Brainstorm with the audience on topics such as:
1. What is the local risk tolerance in local entrepreneurs and investors?
(All entrepreneurs don't come out of the womb as talk, dark and handsome. These young companies are going to have scabs and warts. Do the influential people in the region have the patience to work with these flawed young companies?)
2. Where have all of the young people gone? The time to be an entrepreneur is before starting a family as there is less to lose. But if the best and brightest always migrate to Charlotte, Raleigh and the national leader in BRAIN GAIN Atlanta, who is left to innovate? (Need better ideas on young adult retention!)
3. In Raleigh, the professional service providers lend their credbility to young entrepreneurs and setup early stage angel investor introductions. Is that happening in upstate and mountain regions?
4. What is the best way for the community to help young entrepreneurs get early exposure to a potential client base? Who is willing to open the door to larger clients (corporations) for the entrepreneurs? Who are the early adopters that can become that test client? (Crossing the Chasm)
5. With the growing retirement community in the region, is the infrastructure in place for a mentor program?
6. Did you know that 80% of the companies in the sexy Austin, TX region take up less than 1,000 sq ft? How do you get our local economic developers excited about emerging growth companies that are smaller in size?
7. Is there a "fire in the belly" of the young executives or are they content with the softer "quality of life" issues?
Innovation is about more than young people and as much about resources to cover the risk of a start-up.
It may be easier for young people to take that risk BUT Kaufmann stats indicate that the entrepreneurial urge is about 1/3 greater for each of the 34-44 and 44-54 age ranges compared to the 20-34 age range.
That suggests that the issue of risk tolerance needs to be there for both the entrepreneur and the investor.
While macro-economic indicators say that the economy is up, there is more personal debt and lower savings rate for individuals.
Taken together, the three factors (age urge, investor risk tolerance, entrepreneur risk tolerance) need to be considered as a whole rather than separately.
Most new business is spawned as a part-time activity while some other income producing activity is in hand.

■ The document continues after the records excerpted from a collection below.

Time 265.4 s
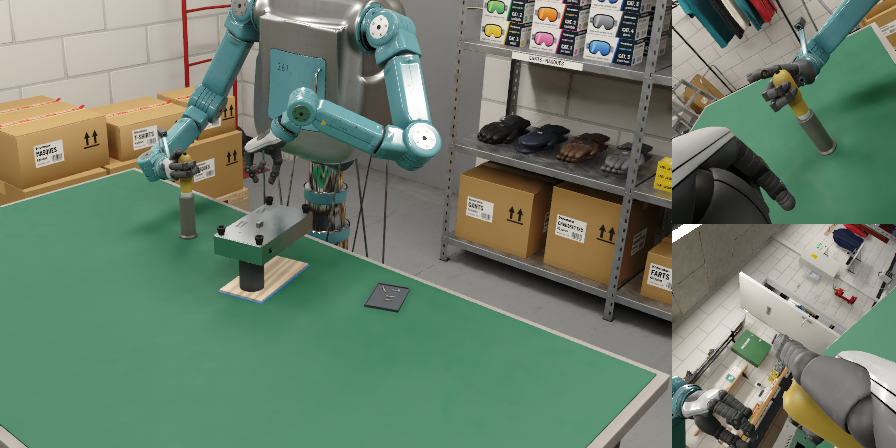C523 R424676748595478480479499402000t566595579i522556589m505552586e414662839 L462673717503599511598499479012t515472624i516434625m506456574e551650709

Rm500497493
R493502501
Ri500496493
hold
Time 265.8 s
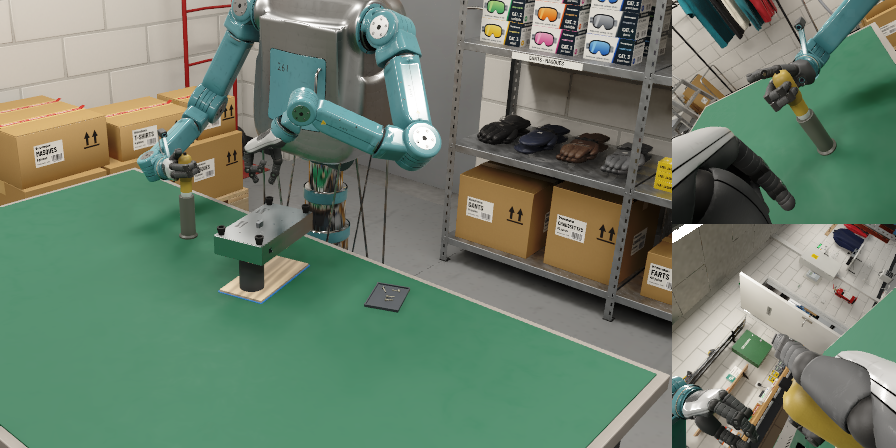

The fix for Innoventure may be sessions for the "part-time" ideas. A goal might be to get the best of those entrepreneurial stories out there in order to get hooked up with income stream underwriters while the idea gets evolved. This is a much lower risk exposure on all sides. In the ancient world, this was the role of the "patron". In the private equity world, this is one such tactic used by some to get a plan against which a major $ initiative is launched in a ripe sector.
You may want to contact many of the community and technical colleges' business departments. Many colleges supposedly have or are starting entreprenurial (business start-up) curricula and programs. It might be good to try to develop a network with these college program directors to help recruit locally and then funnel the recruits towards Innoventure to take the next step up in their process of starting an entreprenurial venture. Kind of like high school football coaches directing their players to certain colleges.